Walking by a jewelry store and admiring diamond earrings:
Friend: Maybe he’ll get you those for Christmas
Me: I’ve been asking for a new potato peeler for the past five years, so I’m guessing that’s a no
There’s no “k” in team either. This is fun. What other letters aren’t in team?
Bird seed is amazing. I sprinkled some on the garden and when I checked 10 minutes later lots of new little birds had already sprung up.
Shall i compare thee to a summers day? For thou maketh me sweaty and bloody irritable
don’t smoke pots because they are made of clay and can burn your tongue
I’m not a cyber-bully but I did change my WiFi network name to “I CAN SEE WHAT YOU ARE GOOGLING STEVE”. Sleep well neighbor. Sleep well.
Desperation
-Fragrance by Social Media
“It’s definitely better without a condom” I say, removing it from my soup
I am absolutely no good at dumping people. I couldn’t even bring myself to switch drycleaners until my old one died…

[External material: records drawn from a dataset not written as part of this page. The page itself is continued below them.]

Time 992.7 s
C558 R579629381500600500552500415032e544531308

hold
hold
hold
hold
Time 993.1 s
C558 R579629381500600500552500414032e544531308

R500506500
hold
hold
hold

due to my wife’s recent surgery it hurts her to laugh. thankfully after 18 years together she no longer finds me funny so she’s perfectly safe.

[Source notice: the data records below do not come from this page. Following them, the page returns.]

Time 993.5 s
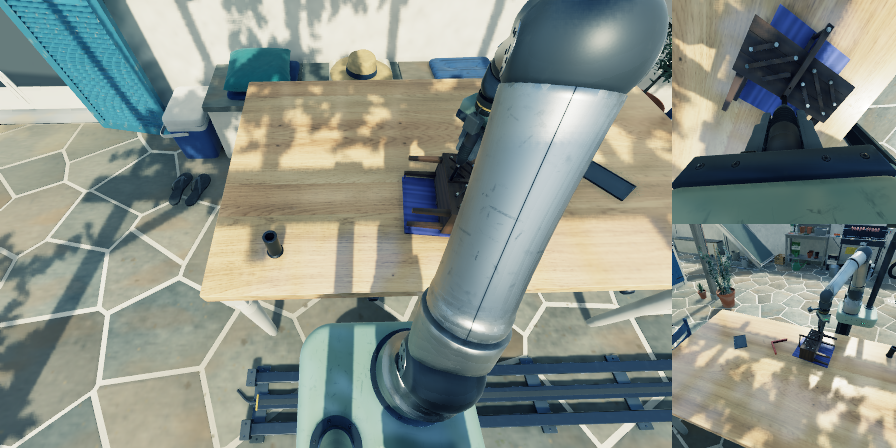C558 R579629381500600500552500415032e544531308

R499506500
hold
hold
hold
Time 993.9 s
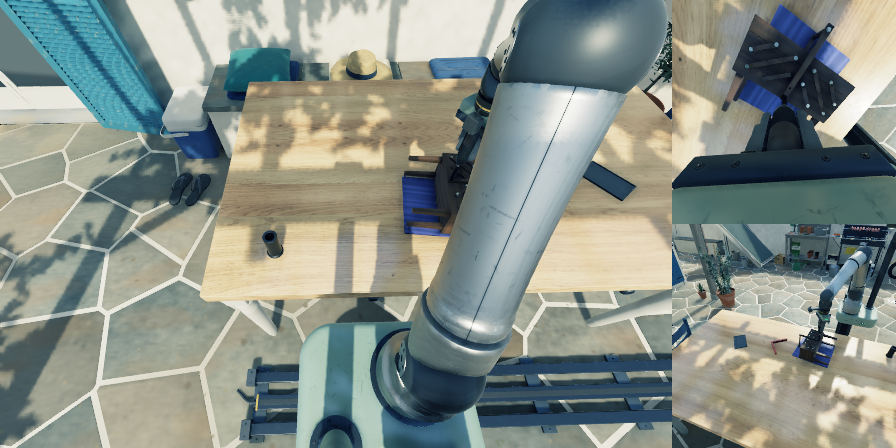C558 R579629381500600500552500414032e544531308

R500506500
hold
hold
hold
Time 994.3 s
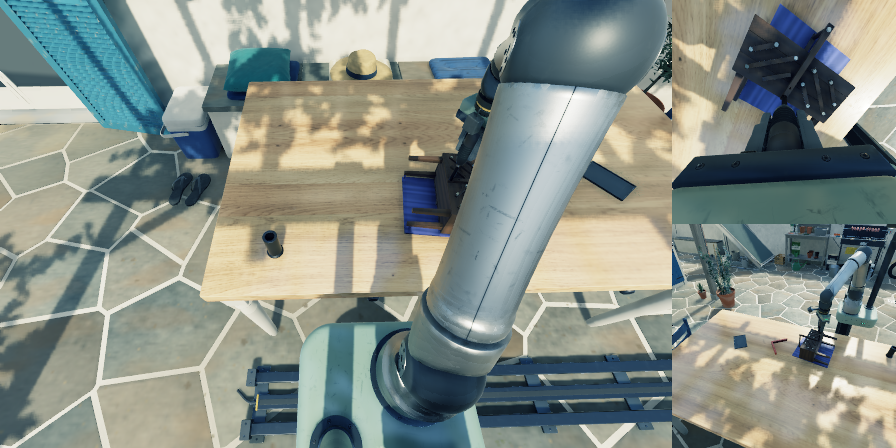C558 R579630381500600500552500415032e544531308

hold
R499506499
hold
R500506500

6 wakes me at 6:30am: wanna play a game?
Me: go hide! 1, 2, 3…
6: you’ll never find me!
Me: *goes back to sleep*
I put a potato in the microwave and pushed the pizza button. But when the little bell rang, it was still a potato.
Me: *violently swinging a stick* these piñatas are getting harder to hit
Zip line park owner: Hello 911? He’s back again
*hires skywriter*
YOU CAN’T BLOCK ME
her: my fantasy is eating whipped cream off each other, what’s yours
JRR Tolkien: *big breath in*
Therapist: When you look in the mirror, what do you see?Me: I see myself you friggin idiot. Let me see your degree
I love how Simba acts upset when Mufasa dies as if he didn’t just do a choreographed musical number called “I Just Can’t Wait To Be King”.
Executioner: any last words
Me: [very fast] if I’m innocent say what
Executioner: what?
Me: oh man you’re sooooo going to get fired.
“I’ll be back” –Arnold Schwarzenegger as getting into a 2-person horse costume
There’s a bag of Hersey’s chocolate in the kitchen.
I’ve been smothering myself with kisses.
WHY ISN’T THE MEDIA TALKING ABOUT THIS?!👇
*links to story on mainstream media site*
When people start mentioning their doctoral degrees at dinner parties I find a way to slip it into the conversation that I’ve read all 6 Harry Potter books.
morpheus: take the blue pill AND the red pill and i’ll show you how deep the rabbit hole goes
me: they both taste exactly the same
morpheus: *waving skittles packet* RIGHT?
me: OH MY GOD
In 1752, Benjamin Franklin invented electricity because it was no longer considered humane to execute people using an acoustic chair.
Happy April 31st from me & my Dollar Store calendar
A dating app for angry people- Grumble
I’m not a narc, but I did see my neighbors cat on a random porch 2 blocks away, took a picture, and shouted IM TELLING YOUR DAD
My kids as adults explaining my disappearance: 20 years ago she said if we didn’t hurry up she’d leave without us, & we never saw her again.